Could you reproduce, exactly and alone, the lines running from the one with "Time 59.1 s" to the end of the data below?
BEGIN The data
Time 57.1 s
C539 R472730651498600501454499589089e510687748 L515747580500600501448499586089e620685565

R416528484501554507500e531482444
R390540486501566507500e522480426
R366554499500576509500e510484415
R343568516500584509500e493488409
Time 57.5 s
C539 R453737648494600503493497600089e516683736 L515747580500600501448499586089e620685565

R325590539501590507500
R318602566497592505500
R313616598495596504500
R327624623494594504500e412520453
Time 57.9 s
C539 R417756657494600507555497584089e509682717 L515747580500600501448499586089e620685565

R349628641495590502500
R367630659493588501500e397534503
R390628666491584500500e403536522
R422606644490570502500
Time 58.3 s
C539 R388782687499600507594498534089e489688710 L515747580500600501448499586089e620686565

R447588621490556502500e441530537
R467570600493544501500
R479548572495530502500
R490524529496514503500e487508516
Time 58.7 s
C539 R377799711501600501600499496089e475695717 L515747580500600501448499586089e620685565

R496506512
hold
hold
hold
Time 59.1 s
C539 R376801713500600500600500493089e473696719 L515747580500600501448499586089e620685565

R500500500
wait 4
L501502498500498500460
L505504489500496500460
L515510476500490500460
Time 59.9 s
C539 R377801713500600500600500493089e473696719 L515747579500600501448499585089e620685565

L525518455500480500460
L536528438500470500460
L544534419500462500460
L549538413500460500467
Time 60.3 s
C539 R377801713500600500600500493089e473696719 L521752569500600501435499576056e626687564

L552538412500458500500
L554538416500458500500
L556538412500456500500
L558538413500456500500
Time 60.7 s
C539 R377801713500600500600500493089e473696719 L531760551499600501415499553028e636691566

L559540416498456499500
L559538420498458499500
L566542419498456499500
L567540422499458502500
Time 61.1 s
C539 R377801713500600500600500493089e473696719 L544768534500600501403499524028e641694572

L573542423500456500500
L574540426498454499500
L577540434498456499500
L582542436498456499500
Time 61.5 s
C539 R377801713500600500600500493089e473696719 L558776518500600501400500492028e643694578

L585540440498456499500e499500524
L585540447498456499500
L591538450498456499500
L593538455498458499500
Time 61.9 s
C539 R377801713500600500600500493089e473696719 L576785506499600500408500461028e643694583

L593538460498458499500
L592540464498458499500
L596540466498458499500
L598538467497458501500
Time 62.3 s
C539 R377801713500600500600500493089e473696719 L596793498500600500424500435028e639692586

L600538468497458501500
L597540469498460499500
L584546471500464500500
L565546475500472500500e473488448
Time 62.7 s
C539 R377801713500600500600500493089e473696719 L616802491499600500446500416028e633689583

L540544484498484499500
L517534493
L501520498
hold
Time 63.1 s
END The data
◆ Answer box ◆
Time 59.1 s
C539 R376801713500600500600500493089e473696719 L515747580500600501448499586089e620685565

R500500500
wait 4
L501502498500498500460
L505504489500496500460
L515510476500490500460
Time 59.9 s
C539 R377801713500600500600500493089e473696719 L515747579500600501448499585089e620685565

L525518455500480500460
L536528438500470500460
L544534419500462500460
L549538413500460500467
Time 60.3 s
C539 R377801713500600500600500493089e473696719 L521752569500600501435499576056e626687564

L552538412500458500500
L554538416500458500500
L556538412500456500500
L558538413500456500500
Time 60.7 s
C539 R377801713500600500600500493089e473696719 L531760551499600501415499553028e636691566

L559540416498456499500
L559538420498458499500
L566542419498456499500
L567540422499458502500
Time 61.1 s
C539 R377801713500600500600500493089e473696719 L544768534500600501403499524028e641694572

L573542423500456500500
L574540426498454499500
L577540434498456499500
L582542436498456499500
Time 61.5 s
C539 R377801713500600500600500493089e473696719 L558776518500600501400500492028e643694578

L585540440498456499500e499500524
L585540447498456499500
L591538450498456499500
L593538455498458499500
Time 61.9 s
C539 R377801713500600500600500493089e473696719 L576785506499600500408500461028e643694583

L593538460498458499500
L592540464498458499500
L596540466498458499500
L598538467497458501500
Time 62.3 s
C539 R377801713500600500600500493089e473696719 L596793498500600500424500435028e639692586

L600538468497458501500
L597540469498460499500
L584546471500464500500
L565546475500472500500e473488448
Time 62.7 s
C539 R377801713500600500600500493089e473696719 L616802491499600500446500416028e633689583

L540544484498484499500
L517534493
L501520498
hold
Time 63.1 s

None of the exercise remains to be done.